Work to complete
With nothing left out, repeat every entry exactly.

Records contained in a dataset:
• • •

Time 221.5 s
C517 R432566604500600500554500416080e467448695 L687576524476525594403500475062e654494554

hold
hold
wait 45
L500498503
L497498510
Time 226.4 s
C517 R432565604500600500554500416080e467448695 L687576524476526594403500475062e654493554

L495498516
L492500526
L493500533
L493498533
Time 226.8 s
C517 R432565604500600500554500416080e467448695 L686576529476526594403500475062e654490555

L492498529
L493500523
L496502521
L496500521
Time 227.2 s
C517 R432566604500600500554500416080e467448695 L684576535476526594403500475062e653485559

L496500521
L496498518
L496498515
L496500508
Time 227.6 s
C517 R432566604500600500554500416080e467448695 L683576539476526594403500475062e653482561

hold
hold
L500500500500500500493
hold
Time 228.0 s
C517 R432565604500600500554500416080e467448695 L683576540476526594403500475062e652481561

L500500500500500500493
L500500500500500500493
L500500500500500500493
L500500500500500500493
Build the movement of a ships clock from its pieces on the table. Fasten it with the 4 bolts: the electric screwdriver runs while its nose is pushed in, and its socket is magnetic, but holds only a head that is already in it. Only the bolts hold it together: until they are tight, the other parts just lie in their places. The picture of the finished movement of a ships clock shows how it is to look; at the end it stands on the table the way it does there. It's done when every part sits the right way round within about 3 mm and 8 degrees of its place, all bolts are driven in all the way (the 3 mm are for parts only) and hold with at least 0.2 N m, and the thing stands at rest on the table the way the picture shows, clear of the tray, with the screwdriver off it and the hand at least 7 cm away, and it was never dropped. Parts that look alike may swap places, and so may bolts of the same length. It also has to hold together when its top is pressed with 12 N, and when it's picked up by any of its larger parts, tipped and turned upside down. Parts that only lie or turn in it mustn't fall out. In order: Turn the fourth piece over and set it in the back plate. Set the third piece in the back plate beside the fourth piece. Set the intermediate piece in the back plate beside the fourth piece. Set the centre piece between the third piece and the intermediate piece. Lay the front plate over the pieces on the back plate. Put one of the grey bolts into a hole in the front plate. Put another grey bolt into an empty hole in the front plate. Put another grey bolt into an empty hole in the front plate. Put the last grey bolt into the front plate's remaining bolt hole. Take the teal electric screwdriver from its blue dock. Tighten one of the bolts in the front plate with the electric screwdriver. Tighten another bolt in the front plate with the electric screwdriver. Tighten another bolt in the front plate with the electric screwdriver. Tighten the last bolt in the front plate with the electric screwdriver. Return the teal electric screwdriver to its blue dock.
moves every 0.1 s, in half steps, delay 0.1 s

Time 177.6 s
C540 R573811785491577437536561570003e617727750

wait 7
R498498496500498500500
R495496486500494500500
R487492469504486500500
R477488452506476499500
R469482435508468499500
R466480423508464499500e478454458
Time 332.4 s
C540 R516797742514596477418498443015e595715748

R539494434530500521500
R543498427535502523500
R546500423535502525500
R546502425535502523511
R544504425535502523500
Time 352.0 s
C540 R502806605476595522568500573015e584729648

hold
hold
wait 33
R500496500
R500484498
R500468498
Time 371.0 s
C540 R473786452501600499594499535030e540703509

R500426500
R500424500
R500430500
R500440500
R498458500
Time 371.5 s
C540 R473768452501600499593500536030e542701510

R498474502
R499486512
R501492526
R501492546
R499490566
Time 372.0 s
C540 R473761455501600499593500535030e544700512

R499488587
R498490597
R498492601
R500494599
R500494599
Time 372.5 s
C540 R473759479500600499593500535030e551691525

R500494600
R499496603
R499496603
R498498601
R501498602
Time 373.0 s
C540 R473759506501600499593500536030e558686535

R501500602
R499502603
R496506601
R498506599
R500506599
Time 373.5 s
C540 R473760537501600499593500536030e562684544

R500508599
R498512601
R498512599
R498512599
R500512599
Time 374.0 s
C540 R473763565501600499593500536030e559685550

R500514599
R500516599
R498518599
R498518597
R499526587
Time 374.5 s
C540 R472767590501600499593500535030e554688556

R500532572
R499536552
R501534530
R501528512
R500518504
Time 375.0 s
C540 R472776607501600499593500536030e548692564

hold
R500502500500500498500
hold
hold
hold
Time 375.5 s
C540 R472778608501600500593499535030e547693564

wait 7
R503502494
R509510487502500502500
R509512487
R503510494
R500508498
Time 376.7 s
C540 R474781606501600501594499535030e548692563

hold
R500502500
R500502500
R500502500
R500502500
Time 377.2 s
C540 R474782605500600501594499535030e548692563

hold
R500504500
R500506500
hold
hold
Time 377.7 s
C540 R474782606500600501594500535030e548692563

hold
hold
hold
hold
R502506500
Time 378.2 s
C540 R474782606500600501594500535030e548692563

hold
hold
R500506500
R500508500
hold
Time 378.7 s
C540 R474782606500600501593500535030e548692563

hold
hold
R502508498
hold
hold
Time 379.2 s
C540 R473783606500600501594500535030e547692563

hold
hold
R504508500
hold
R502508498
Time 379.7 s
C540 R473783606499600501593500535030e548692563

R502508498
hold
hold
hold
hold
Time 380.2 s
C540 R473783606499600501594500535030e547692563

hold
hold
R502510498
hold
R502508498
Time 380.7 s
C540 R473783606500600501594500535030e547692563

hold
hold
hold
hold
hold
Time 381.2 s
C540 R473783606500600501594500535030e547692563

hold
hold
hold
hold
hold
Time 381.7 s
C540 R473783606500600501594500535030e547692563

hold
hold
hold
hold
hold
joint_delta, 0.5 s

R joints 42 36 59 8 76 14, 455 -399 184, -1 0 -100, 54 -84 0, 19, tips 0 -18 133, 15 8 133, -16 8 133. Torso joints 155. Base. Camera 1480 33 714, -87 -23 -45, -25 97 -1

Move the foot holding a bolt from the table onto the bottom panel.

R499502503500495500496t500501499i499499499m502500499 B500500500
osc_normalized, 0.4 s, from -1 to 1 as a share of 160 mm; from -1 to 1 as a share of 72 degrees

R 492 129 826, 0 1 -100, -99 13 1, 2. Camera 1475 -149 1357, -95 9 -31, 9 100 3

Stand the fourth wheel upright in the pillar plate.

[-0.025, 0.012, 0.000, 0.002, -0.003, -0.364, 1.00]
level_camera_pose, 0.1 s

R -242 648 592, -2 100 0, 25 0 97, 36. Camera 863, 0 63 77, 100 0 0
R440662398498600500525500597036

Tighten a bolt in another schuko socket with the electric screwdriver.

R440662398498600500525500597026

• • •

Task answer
Time 221.5 s
C517 R432566604500600500554500416080e467448695 L687576524476525594403500475062e654494554

hold
hold
wait 45
L500498503
L497498510
Time 226.4 s
C517 R432565604500600500554500416080e467448695 L687576524476526594403500475062e654493554

L495498516
L492500526
L493500533
L493498533
Time 226.8 s
C517 R432565604500600500554500416080e467448695 L686576529476526594403500475062e654490555

L492498529
L493500523
L496502521
L496500521
Time 227.2 s
C517 R432566604500600500554500416080e467448695 L684576535476526594403500475062e653485559

L496500521
L496498518
L496498515
L496500508
Time 227.6 s
C517 R432566604500600500554500416080e467448695 L683576539476526594403500475062e653482561

hold
hold
L500500500500500500493
hold
Time 228.0 s
C517 R432565604500600500554500416080e467448695 L683576540476526594403500475062e652481561

L500500500500500500493
L500500500500500500493
L500500500500500500493
L500500500500500500493
Build the movement of a ships clock from its pieces on the table. Fasten it with the 4 bolts: the electric screwdriver runs while its nose is pushed in, and its socket is magnetic, but holds only a head that is already in it. Only the bolts hold it together: until they are tight, the other parts just lie in their places. The picture of the finished movement of a ships clock shows how it is to look; at the end it stands on the table the way it does there. It's done when every part sits the right way round within about 3 mm and 8 degrees of its place, all bolts are driven in all the way (the 3 mm are for parts only) and hold with at least 0.2 N m, and the thing stands at rest on the table the way the picture shows, clear of the tray, with the screwdriver off it and the hand at least 7 cm away, and it was never dropped. Parts that look alike may swap places, and so may bolts of the same length. It also has to hold together when its top is pressed with 12 N, and when it's picked up by any of its larger parts, tipped and turned upside down. Parts that only lie or turn in it mustn't fall out. In order: Turn the fourth piece over and set it in the back plate. Set the third piece in the back plate beside the fourth piece. Set the intermediate piece in the back plate beside the fourth piece. Set the centre piece between the third piece and the intermediate piece. Lay the front plate over the pieces on the back plate. Put one of the grey bolts into a hole in the front plate. Put another grey bolt into an empty hole in the front plate. Put another grey bolt into an empty hole in the front plate. Put the last grey bolt into the front plate's remaining bolt hole. Take the teal electric screwdriver from its blue dock. Tighten one of the bolts in the front plate with the electric screwdriver. Tighten another bolt in the front plate with the electric screwdriver. Tighten another bolt in the front plate with the electric screwdriver. Tighten the last bolt in the front plate with the electric screwdriver. Return the teal electric screwdriver to its blue dock.
moves every 0.1 s, in half steps, delay 0.1 s

Time 177.6 s
C540 R573811785491577437536561570003e617727750

wait 7
R498498496500498500500
R495496486500494500500
R487492469504486500500
R477488452506476499500
R469482435508468499500
R466480423508464499500e478454458
Time 332.4 s
C540 R516797742514596477418498443015e595715748

R539494434530500521500
R543498427535502523500
R546500423535502525500
R546502425535502523511
R544504425535502523500
Time 352.0 s
C540 R502806605476595522568500573015e584729648

hold
hold
wait 33
R500496500
R500484498
R500468498
Time 371.0 s
C540 R473786452501600499594499535030e540703509

R500426500
R500424500
R500430500
R500440500
R498458500
Time 371.5 s
C540 R473768452501600499593500536030e542701510

R498474502
R499486512
R501492526
R501492546
R499490566
Time 372.0 s
C540 R473761455501600499593500535030e544700512

R499488587
R498490597
R498492601
R500494599
R500494599
Time 372.5 s
C540 R473759479500600499593500535030e551691525

R500494600
R499496603
R499496603
R498498601
R501498602
Time 373.0 s
C540 R473759506501600499593500536030e558686535

R501500602
R499502603
R496506601
R498506599
R500506599
Time 373.5 s
C540 R473760537501600499593500536030e562684544

R500508599
R498512601
R498512599
R498512599
R500512599
Time 374.0 s
C540 R473763565501600499593500536030e559685550

R500514599
R500516599
R498518599
R498518597
R499526587
Time 374.5 s
C540 R472767590501600499593500535030e554688556

R500532572
R499536552
R501534530
R501528512
R500518504
Time 375.0 s
C540 R472776607501600499593500536030e548692564

hold
R500502500500500498500
hold
hold
hold
Time 375.5 s
C540 R472778608501600500593499535030e547693564

wait 7
R503502494
R509510487502500502500
R509512487
R503510494
R500508498
Time 376.7 s
C540 R474781606501600501594499535030e548692563

hold
R500502500
R500502500
R500502500
R500502500
Time 377.2 s
C540 R474782605500600501594499535030e548692563

hold
R500504500
R500506500
hold
hold
Time 377.7 s
C540 R474782606500600501594500535030e548692563

hold
hold
hold
hold
R502506500
Time 378.2 s
C540 R474782606500600501594500535030e548692563

hold
hold
R500506500
R500508500
hold
Time 378.7 s
C540 R474782606500600501593500535030e548692563

hold
hold
R502508498
hold
hold
Time 379.2 s
C540 R473783606500600501594500535030e547692563

hold
hold
R504508500
hold
R502508498
Time 379.7 s
C540 R473783606499600501593500535030e548692563

R502508498
hold
hold
hold
hold
Time 380.2 s
C540 R473783606499600501594500535030e547692563

hold
hold
R502510498
hold
R502508498
Time 380.7 s
C540 R473783606500600501594500535030e547692563

hold
hold
hold
hold
hold
Time 381.2 s
C540 R473783606500600501594500535030e547692563

hold
hold
hold
hold
hold
Time 381.7 s
C540 R473783606500600501594500535030e547692563

hold
hold
hold
hold
hold
joint_delta, 0.5 s

R joints 42 36 59 8 76 14, 455 -399 184, -1 0 -100, 54 -84 0, 19, tips 0 -18 133, 15 8 133, -16 8 133. Torso joints 155. Base. Camera 1480 33 714, -87 -23 -45, -25 97 -1

Move the foot holding a bolt from the table onto the bottom panel.

R499502503500495500496t500501499i499499499m502500499 B500500500
osc_normalized, 0.4 s, from -1 to 1 as a share of 160 mm; from -1 to 1 as a share of 72 degrees

R 492 129 826, 0 1 -100, -99 13 1, 2. Camera 1475 -149 1357, -95 9 -31, 9 100 3

Stand the fourth wheel upright in the pillar plate.

[-0.025, 0.012, 0.000, 0.002, -0.003, -0.364, 1.00]
level_camera_pose, 0.1 s

R -242 648 592, -2 100 0, 25 0 97, 36. Camera 863, 0 63 77, 100 0 0
R440662398498600500525500597036

Tighten a bolt in another schuko socket with the electric screwdriver.

R440662398498600500525500597026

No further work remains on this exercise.